David Fraser-Darling

Personal information
- Full name: Callum David Fraser-Darling
- Born: 30 September 1963 (age 62) Sheffield, Yorkshire, England
- Batting: Right-handed
- Bowling: Right-arm medium-fast

Domestic team information
- 1984–1988: Nottinghamshire

Career statistics
| Competition | First-class | List A |
| Matches | 11 | 16 |
| Runs scored | 242 | 60 |
| Batting average | 24.20 | 8.57 |
| 100s/50s | –/1 | –/– |
| Top score | 61 | 11 |
| Balls bowled | 1,356 | 528 |
| Wickets | 17 | 18 |
| Bowling average | 51.52 | 26.38 |
| 5 wickets in innings | 1 | – |
| 10 wickets in match | – | – |
| Best bowling | 5/84 | 3/23 |
| Catches/stumpings | 11/– | 3/– |
- Source: Cricinfo, 14 November 2011

= David Fraser-Darling =

English cricketer (born 1963)

Callum David Fraser-Darling (born 30 September 1963) is a former English cricketer. Fraser-Darling was a right-handed batsman who bowled right-arm medium-fast. He was born at Sheffield, Yorkshire.

==Early life==
He was the son of the doctor, Alisdair Fraser-Darling, from St Vincent's House in Caythorpe, Lincolnshire. A sister was born on 25 September 1957. He attended Edinburgh Academy.
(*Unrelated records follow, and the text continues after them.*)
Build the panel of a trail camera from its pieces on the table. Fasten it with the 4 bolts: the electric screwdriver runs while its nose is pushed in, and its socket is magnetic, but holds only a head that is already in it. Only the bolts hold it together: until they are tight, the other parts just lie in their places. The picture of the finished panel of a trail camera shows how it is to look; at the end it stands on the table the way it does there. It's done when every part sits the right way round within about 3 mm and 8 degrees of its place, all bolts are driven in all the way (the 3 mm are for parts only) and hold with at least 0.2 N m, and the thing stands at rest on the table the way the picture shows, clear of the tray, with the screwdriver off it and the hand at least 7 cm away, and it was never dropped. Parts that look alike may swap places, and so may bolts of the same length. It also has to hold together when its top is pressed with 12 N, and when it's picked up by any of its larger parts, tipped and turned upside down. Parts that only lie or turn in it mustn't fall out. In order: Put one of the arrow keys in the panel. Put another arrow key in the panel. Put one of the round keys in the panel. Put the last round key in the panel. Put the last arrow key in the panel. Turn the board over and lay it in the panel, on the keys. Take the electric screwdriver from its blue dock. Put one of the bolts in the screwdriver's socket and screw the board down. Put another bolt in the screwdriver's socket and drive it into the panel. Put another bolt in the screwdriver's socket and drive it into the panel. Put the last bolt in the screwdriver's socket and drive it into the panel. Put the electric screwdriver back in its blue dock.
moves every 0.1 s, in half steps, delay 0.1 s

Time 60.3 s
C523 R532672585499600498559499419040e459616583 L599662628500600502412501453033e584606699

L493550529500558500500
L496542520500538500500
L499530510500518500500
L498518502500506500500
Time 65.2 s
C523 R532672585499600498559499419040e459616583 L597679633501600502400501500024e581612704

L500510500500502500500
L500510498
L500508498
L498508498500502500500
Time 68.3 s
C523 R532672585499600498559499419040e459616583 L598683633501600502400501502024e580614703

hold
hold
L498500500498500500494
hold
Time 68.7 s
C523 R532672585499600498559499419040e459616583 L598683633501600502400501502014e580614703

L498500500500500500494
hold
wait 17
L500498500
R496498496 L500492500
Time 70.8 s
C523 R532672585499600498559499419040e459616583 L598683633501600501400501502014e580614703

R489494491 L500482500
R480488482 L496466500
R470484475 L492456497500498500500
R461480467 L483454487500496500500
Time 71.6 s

He played cricket and rugby for the Scottish schools teams.

==Sporting career==
Fraser-Darling made his first-class debut for Nottinghamshire against Cambridge University in 1984. He made ten further first-class appearances for the county, the last of which came against Oxford University in 1988. In his eleven first-class matches, he scored 242 runs at an average of 24.20, with a high score of 61. This score was the only time he passed fifty and came against Northamptonshire in 1986. With the ball, he took 17 wickets at a bowling average of 51.52, with best figures of 5/84. These figures were his only five wicket haul and came against Northamptonshire in 1986. He made his List A debut against Middlesex in the 1985 John Player Special League. He made fifteen further List A appearances, the last of which came against Surrey in the 1988 Refuge Assurance League. In his sixteen List A appearances, took 18 wickets at an average of 26.38, with best figures of 3/23. With the bat, he scored just 60 runs at an average of 8.57, with a high score of 11.

==Career==
He left Nottinghamshire at the end of the 1988 season, soon after he pursued a career as a police officer. He still serves today as a police constable with Nottinghamshire Constabulary. Since 1989 he has represented the British Police cricket team.